"I was reminded the other night of a very common expression", writes Michael Brady, a student from Cavan who has pitched his tent in Clontarf. "I was walking down Dorset Street when I heard a lady who was peering through the window of a public house exclaim: `There he is, the bastard. I'll brain the bowsie when I'll get me hands on him.' To brain: does this simply mean that the good lady meant to damage her beloved's cerebrum, assuming that he possessed one?" he asks.
That's all it means, but it is interesting in that it has been around for a long time. Shakespeare has it in Henry IV Part I: "Zounds, an I were now by this rascal I could brain him with his lady's fan", said Hotspur, getting hot under the collar.

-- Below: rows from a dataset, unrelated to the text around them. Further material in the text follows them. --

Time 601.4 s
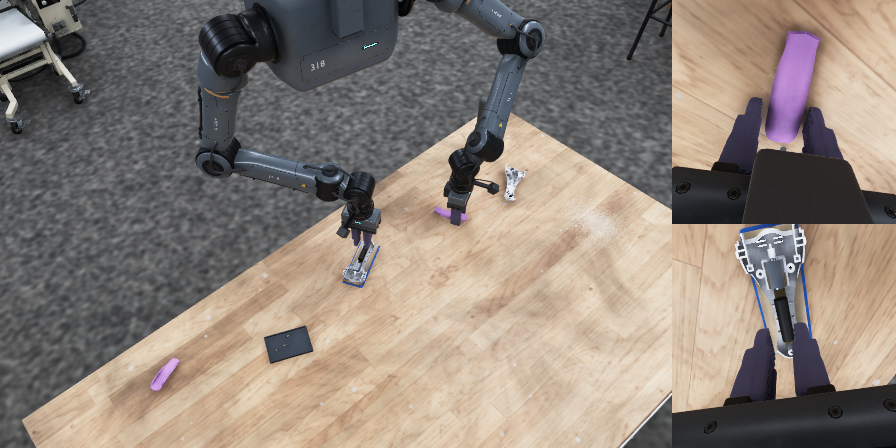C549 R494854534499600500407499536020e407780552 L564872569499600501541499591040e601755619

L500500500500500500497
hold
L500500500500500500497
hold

But Mr B's letter reminded me of another Shakespearian to brain, meaning to understand, comprehend, figure out. I have heard this verb once or twice in County Wicklow. "Brain it out for yourself, if you can", said a man from Glenealy direction to me recently, referring to recent mysterious financial transactions.
The only reference to it in the EDD cites a Suffolk source but the same EDD is almost useless when it comes to the dialect words of Ireland, apart from Wexford's southern baronies and some of the counties of Ulster. But, as I say, Shakespeare has it, in Cymbeline.' "Tis still a dream, or else such stuff as madmen tongue and brain not." Is this brain of Shakespeare's to be found in other parts of Ireland? I'd like to know.
"Bully man!" is a term of endearment in Co Donegal, usually addressed to a youngster, Anne Gillespie wrote to tell me. As if I didn't know, being married to a Donegal woman. They have it in Connacht as well, by the way, and in other northern counties besides Donegal. They have bullai fir! in the Gaeltacht areas, and Anne implies that the English expression was borrowed from the Irish.
Hold hard there, girl. It was in English long before the Gaeltacht people got to know of it. Your man from Stratford has it in that naughty play, A Midsummer Night's Dream, when Flute, the bellowsmender, exclaims: "O sweet bully Bottom!"
But the English in their turn borrowed the word from the Middle Dutch boele, sweetheart.
Related to the other bully, a persecutor of weaker people? Yes, through a common enough process that changed the Dutch word for sweetheart into something that meant its antithesis. Sin mar a bhionn.